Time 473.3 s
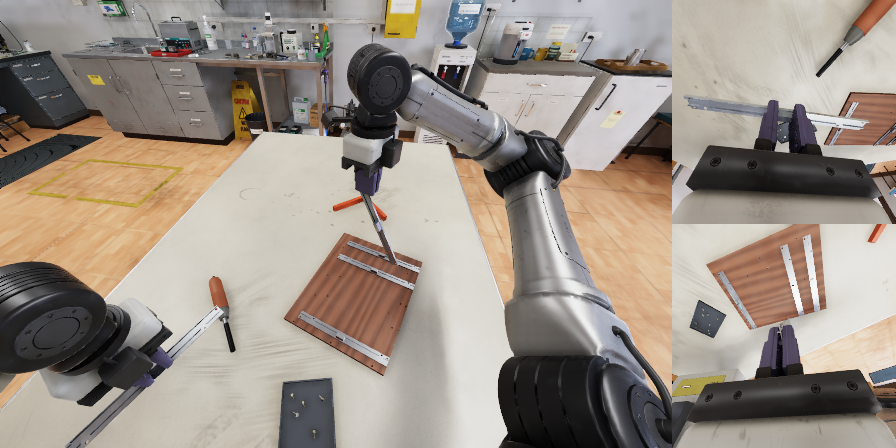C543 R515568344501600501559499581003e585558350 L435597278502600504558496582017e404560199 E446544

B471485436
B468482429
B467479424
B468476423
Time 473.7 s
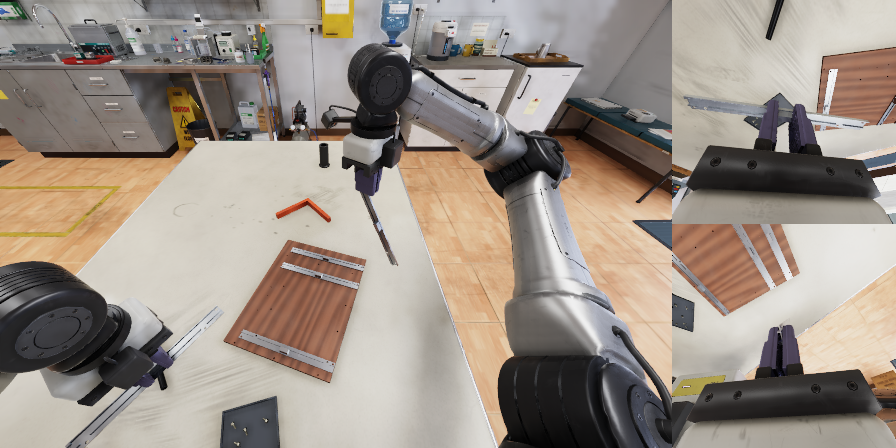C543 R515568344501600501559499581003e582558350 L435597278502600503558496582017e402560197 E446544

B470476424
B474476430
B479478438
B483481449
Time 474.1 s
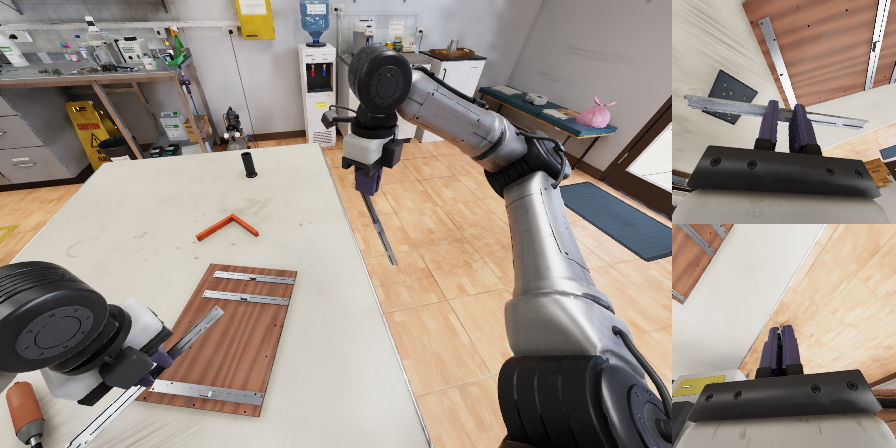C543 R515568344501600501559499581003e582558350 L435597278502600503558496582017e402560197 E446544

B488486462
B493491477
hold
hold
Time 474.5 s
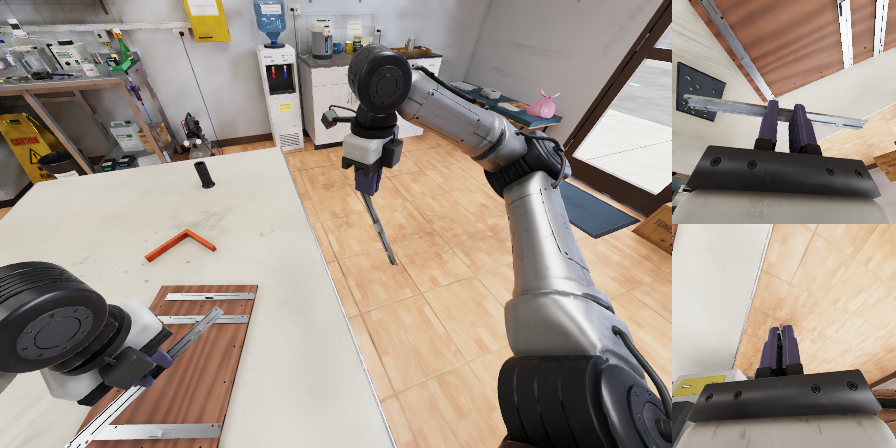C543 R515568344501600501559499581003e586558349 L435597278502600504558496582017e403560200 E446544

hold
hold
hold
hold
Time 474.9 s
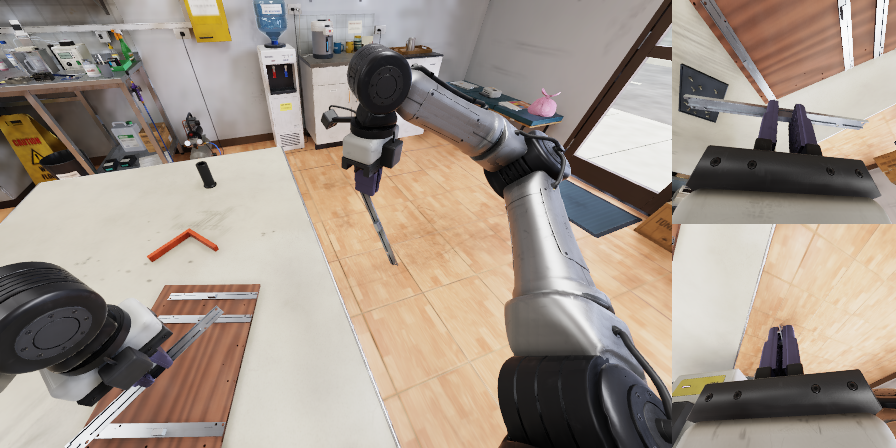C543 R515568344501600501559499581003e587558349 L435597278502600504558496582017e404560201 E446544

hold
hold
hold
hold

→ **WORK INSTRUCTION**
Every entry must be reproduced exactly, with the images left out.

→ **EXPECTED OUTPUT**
Time 473.3 s
C543 R515568344501600501559499581003e585558350 L435597278502600504558496582017e404560199 E446544

B471485436
B468482429
B467479424
B468476423
Time 473.7 s
C543 R515568344501600501559499581003e582558350 L435597278502600503558496582017e402560197 E446544

B470476424
B474476430
B479478438
B483481449
Time 474.1 s
C543 R515568344501600501559499581003e582558350 L435597278502600503558496582017e402560197 E446544

B488486462
B493491477
hold
hold
Time 474.5 s
C543 R515568344501600501559499581003e586558349 L435597278502600504558496582017e403560200 E446544

hold
hold
hold
hold
Time 474.9 s
C543 R515568344501600501559499581003e587558349 L435597278502600504558496582017e404560201 E446544

hold
hold
hold
hold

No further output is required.